Mastery Learning Year 1 | Journey Phase 3 [Learning Model] | Focus: Innovation & Design |
Amala’s learners in Amman, come from a wide range of backgrounds but all share the experience of being displaced. Running programs with partners across four continents, Amala serves refugee students who may not have any other access to a high school education. As a “sending school” – officially using Mastery Transcript as its sole one – their Amman campus will be the first to have a graduating cohort. They have recently launched an Amala High School Diploma campus in Kenya as well! With the Mastery Transcript they capture evidence that is unique to learners’ experiences as survivors; life lessons that did not happen in traditional classrooms.
Amala leadership’s dedication to mastery learning is impressive. Even with a seven-hour time difference, school leadership stays in close communication: taking advantage of all MTC resources, and strengthening our shared community’s learning. Amala’s team has been pressing steadily forward in journeying to mastery while stretching themselves to do justice to their learners’ monumental strides.
Thriving through conflict that would sideline most, these students deserve the world. Only one third of refugees complete secondary school and less than three percent access higher education. Amala’s partnership with MTC helps learners share their skills from lived experiences and knowledge while cementing concrete paths to future learning and success. The “power of education to transform the lives of refugees” is boundless, and the high school transcript should be as well.
Mastery Learning Year 1 | Journey Phase 5 [Sustainability] | Focus: Safety & Breakthrough |
“At times, top down systems can be really prohibitive to the long term development of students and their ability to think freely, follow their instincts, and be the narrator of their own learning process.”
Art Smith, a dedicated teacher at Liberty Public Schools not only dropped the above jewel, but also shared that learners’ perspectives on their rigorous, field trip-packed curricula shifted during the pandemic. They went from “I have to go to school” to “I get to go to school”. Experiential learning is so embedded in Liberty Academy’s DNA that individual student schedules are customized to include weekly community service outings.

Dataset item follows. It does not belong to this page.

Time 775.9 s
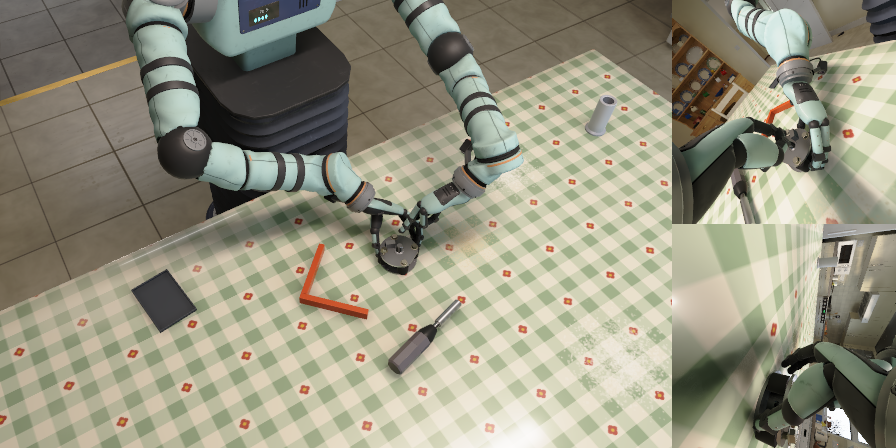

Liberty is “moving the needle on the concept of using exploratory environments to master process over content” so much so that their surrounding community is more bought into mastery learning within Missouri’s public school system. Already deeply rooted in this type of full-bodied schooling, Liberty Academy’s journey with us is one of realization. Joining MTC has jumpstarted Liberty’s distillation of the longstanding theories and experiences that have grounded their approach, into a structured student record that unabashedly communicates “who they are and what they are about”.

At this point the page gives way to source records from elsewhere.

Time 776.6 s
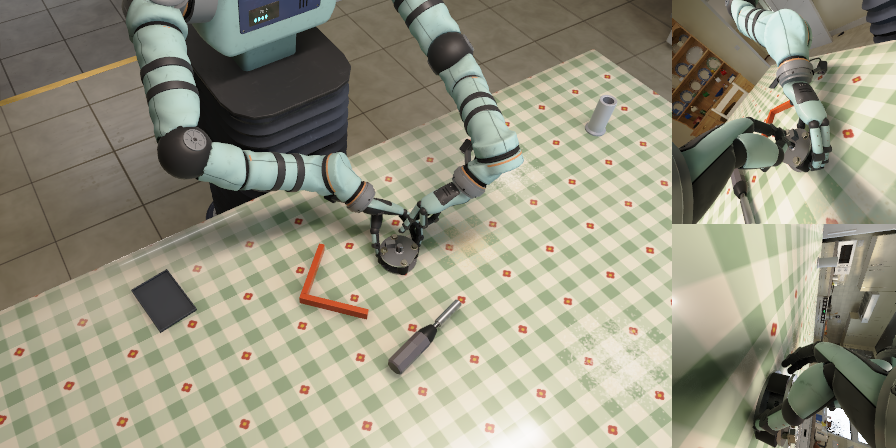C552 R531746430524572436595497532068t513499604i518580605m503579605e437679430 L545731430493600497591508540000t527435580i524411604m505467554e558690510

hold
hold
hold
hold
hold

“MTC galvanized us to call out what really matters,” with learners’ project menu already categorized by five action verbs: explore, engage, connect, heal and grow. We are thrilled to help Liberty Public Schools till such rich soil for its students to bloom, and so proud of this juggernaut’s crystallization of a Graduate Profile reflective of their boundary-pushing work.

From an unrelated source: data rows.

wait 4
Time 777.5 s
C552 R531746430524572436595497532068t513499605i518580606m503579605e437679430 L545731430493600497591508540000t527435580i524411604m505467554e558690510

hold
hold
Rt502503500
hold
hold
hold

Mastery Learning Year 5 | Journey Phase 5 [Sustainability] | Focus: Agency & Exploration |
Like Liberty’s five-point framework, our five areas of mastery learning are ultimately designed for Mastery Transcript Consortium to continue exploring, engaging, connecting, healing, and especially growing together. This is just a peek into our community, and our spotlight series is a small token of gratitude for being included on these journeys.